A dog breeder currently has 9 breeding dogs. 6 of the dogs have exactly 1 littermate, and 3 of the dogs have exactly 2 littermates. If 2 dogs are selected at random, what is the probability that both selected dogs are NOT littermates?

A. 1/6 B. 2/9 C. 5/6 D. 7/9 E. 8/9

Since there are 6 dogs with exactly 1 littermate each, then we have three pairs of littermates: (1-2), (3-4), (5-6); Since there are 3 dogs with exactly 2 littermates each, then we have one triple of littermates: (7-8-9).

Let's find the probability of the opposite event, so the probability that both selected dogs ARE littermates, and subtract it from 1.

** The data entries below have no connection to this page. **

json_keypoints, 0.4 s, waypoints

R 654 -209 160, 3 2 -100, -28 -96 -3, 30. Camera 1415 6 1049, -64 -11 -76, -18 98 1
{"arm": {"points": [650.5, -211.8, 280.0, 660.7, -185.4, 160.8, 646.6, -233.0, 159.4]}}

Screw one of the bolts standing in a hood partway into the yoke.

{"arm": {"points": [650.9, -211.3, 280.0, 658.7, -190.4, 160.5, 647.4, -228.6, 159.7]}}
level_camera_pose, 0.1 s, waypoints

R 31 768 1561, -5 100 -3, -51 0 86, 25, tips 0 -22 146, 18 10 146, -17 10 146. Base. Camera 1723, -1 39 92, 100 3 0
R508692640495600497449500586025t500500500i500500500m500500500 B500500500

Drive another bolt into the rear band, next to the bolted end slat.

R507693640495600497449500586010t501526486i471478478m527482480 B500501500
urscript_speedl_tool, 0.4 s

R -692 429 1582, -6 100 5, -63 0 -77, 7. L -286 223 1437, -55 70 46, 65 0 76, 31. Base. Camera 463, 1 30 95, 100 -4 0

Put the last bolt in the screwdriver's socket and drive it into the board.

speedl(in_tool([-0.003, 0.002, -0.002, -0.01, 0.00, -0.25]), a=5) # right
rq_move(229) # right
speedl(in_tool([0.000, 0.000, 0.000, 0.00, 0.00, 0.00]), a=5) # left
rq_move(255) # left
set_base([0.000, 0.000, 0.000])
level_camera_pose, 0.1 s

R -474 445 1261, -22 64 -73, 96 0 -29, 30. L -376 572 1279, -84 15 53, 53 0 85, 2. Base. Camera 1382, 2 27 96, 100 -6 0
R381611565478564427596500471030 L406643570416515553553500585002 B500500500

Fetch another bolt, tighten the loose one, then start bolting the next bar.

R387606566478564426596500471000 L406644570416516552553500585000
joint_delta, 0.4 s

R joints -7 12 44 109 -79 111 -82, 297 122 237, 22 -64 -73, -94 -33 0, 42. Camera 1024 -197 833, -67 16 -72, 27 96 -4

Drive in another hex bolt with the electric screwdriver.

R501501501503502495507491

We can select either (1-2), (3-4), or (5-6) so 3 ways; We can select any two from (7-8-9) so \(C^2_3=3\) ways; So, total ways to select 2 littermates out of these 9 dogs is 3+3=6;

Total # of ways to select 2 dogs out of 9 is \(C^2_9=36\);

A dog breeder currently has 9 breeding dogs. 6 of the dogs have exactly 1 littermate, and 3 of the dogs have exactly 2 littermates. If 2 dogs are selected at random, what is the probability that both selected dogs are NOT littermates?

Try to take one line at a time to reason it out. Everything will easily fall in place. I will tell you what I mean. I read the first line:

"In a room filled with 9 breeding dogs, 6 have exactly 1 littermate and"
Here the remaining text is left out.